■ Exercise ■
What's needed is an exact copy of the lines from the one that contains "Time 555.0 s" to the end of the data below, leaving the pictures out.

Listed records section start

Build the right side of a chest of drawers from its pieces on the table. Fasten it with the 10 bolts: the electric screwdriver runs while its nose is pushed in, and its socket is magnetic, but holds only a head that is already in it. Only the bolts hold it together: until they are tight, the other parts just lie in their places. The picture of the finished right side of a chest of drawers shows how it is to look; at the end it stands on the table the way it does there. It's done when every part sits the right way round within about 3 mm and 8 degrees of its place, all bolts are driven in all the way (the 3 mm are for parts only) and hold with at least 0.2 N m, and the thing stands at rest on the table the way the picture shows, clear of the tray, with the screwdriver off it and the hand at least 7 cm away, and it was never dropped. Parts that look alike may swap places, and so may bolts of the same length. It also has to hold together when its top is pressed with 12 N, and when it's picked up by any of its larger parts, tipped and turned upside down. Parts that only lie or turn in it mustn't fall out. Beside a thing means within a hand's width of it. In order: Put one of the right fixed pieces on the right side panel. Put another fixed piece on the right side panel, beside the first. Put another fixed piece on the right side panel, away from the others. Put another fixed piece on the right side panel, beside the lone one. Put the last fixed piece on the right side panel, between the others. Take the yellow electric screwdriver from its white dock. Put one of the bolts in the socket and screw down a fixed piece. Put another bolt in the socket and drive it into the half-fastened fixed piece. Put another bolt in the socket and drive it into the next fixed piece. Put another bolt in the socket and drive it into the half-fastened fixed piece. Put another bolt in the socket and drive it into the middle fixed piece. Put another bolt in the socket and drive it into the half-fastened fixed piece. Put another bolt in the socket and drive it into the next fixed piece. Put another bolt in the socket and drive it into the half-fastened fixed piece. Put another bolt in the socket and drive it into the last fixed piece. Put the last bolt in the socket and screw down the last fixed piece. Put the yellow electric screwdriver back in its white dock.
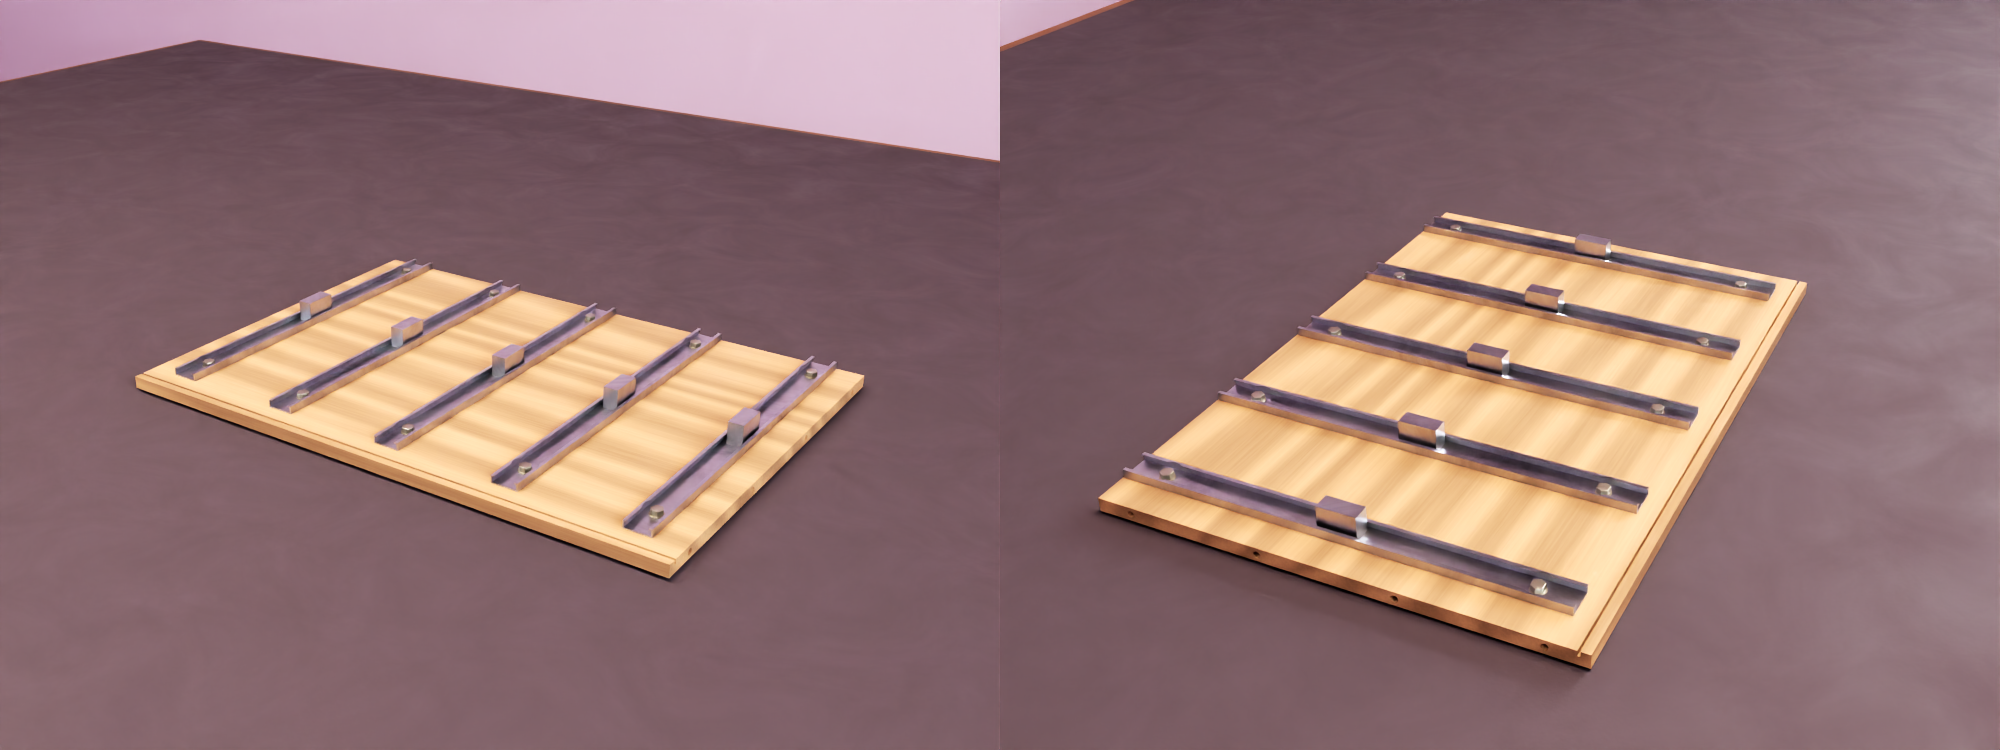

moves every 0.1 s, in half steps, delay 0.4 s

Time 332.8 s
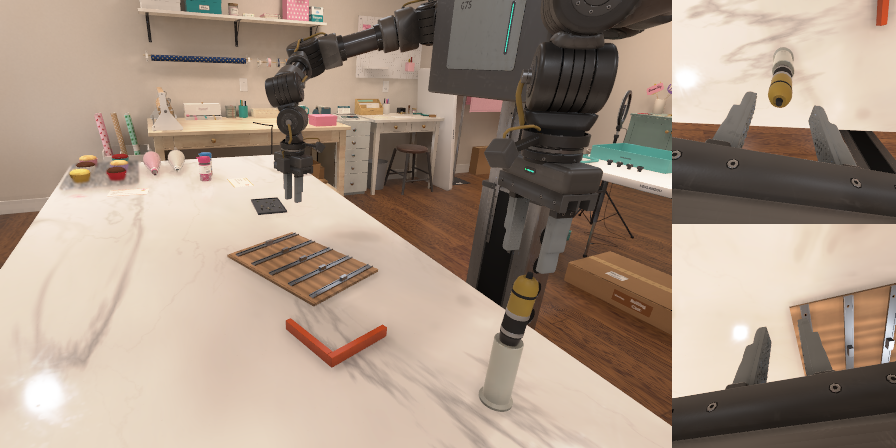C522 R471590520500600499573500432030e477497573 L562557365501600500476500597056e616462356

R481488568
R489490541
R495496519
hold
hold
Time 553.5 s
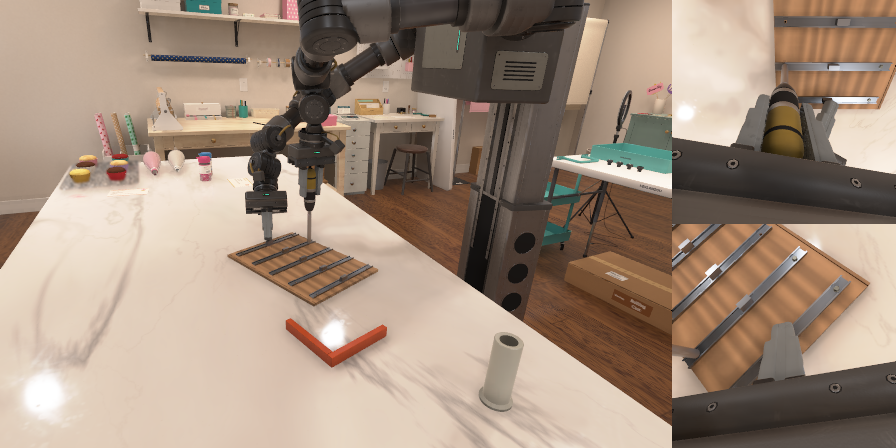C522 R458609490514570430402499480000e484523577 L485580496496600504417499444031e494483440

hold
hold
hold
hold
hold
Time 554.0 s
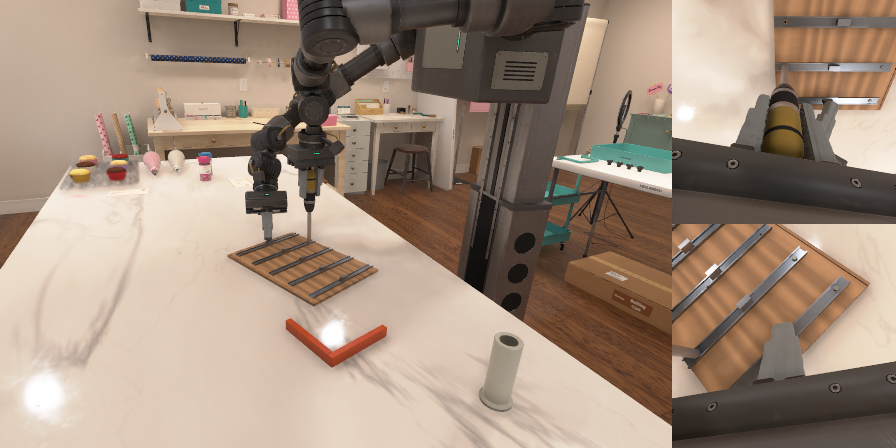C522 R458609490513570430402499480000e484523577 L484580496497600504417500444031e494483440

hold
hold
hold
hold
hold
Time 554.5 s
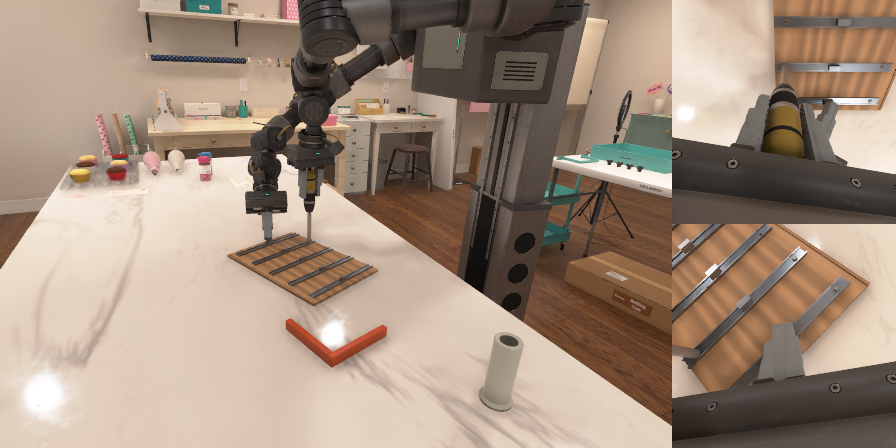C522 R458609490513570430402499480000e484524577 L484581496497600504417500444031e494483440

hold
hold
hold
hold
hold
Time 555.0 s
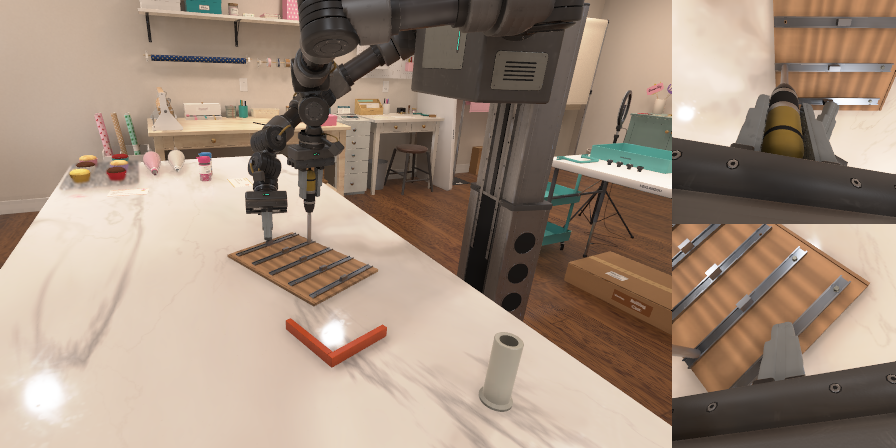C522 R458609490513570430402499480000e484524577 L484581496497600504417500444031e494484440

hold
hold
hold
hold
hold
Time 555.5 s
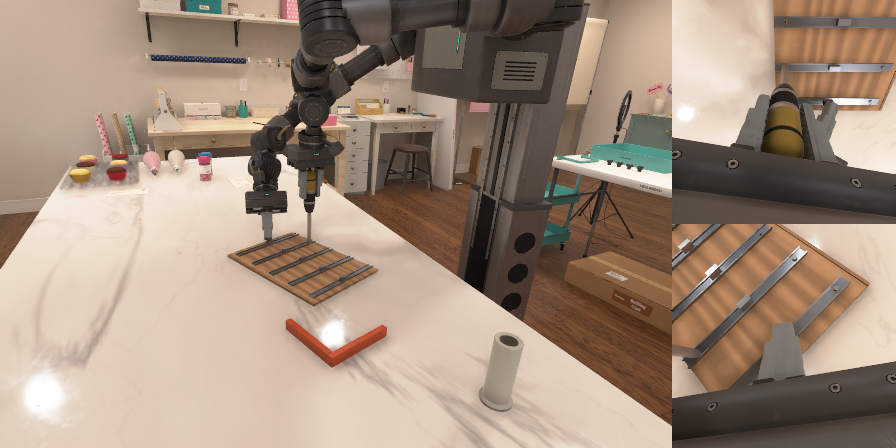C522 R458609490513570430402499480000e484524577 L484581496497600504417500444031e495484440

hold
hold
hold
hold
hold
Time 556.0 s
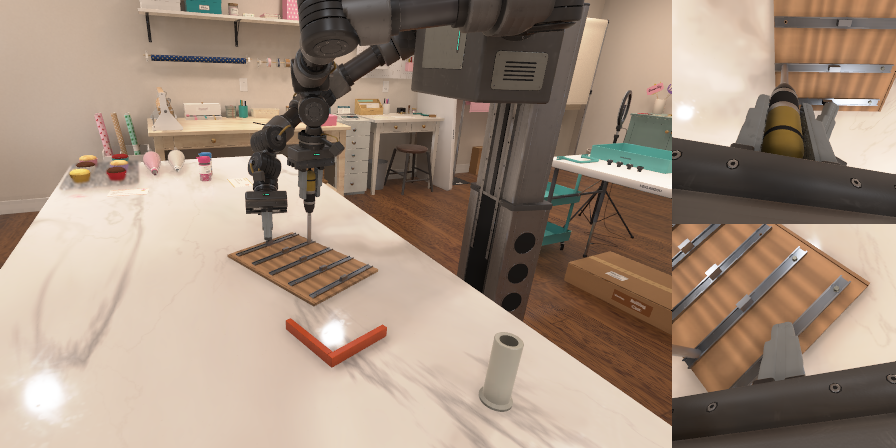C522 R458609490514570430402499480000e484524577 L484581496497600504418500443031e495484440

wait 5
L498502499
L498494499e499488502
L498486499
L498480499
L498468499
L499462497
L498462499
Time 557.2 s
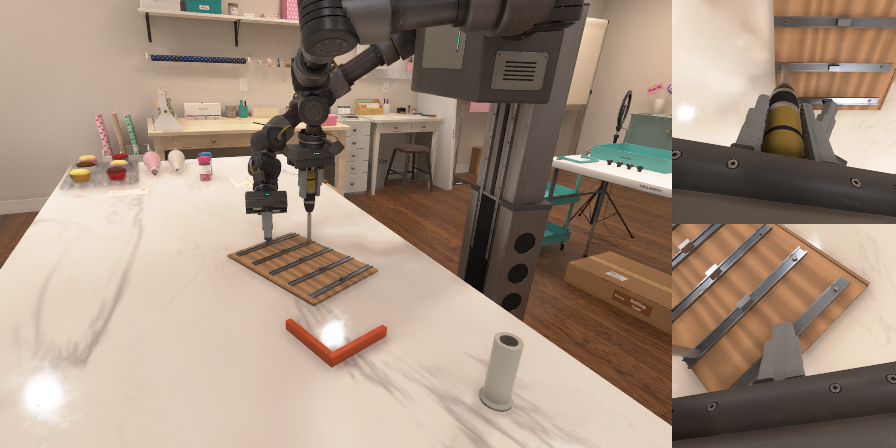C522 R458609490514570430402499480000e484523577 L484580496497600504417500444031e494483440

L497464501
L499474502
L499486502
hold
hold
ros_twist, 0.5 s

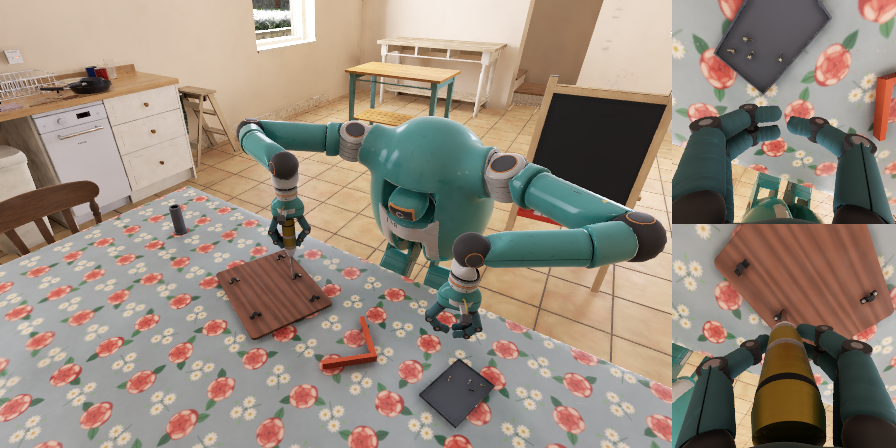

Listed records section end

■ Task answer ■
Time 555.0 s
C522 R458609490513570430402499480000e484524577 L484581496497600504417500444031e494484440

hold
hold
hold
hold
hold
Time 555.5 s
C522 R458609490513570430402499480000e484524577 L484581496497600504417500444031e495484440

hold
hold
hold
hold
hold
Time 556.0 s
C522 R458609490514570430402499480000e484524577 L484581496497600504418500443031e495484440

wait 5
L498502499
L498494499e499488502
L498486499
L498480499
L498468499
L499462497
L498462499
Time 557.2 s
C522 R458609490514570430402499480000e484523577 L484580496497600504417500444031e494483440

L497464501
L499474502
L499486502
hold
hold
ros_twist, 0.5 s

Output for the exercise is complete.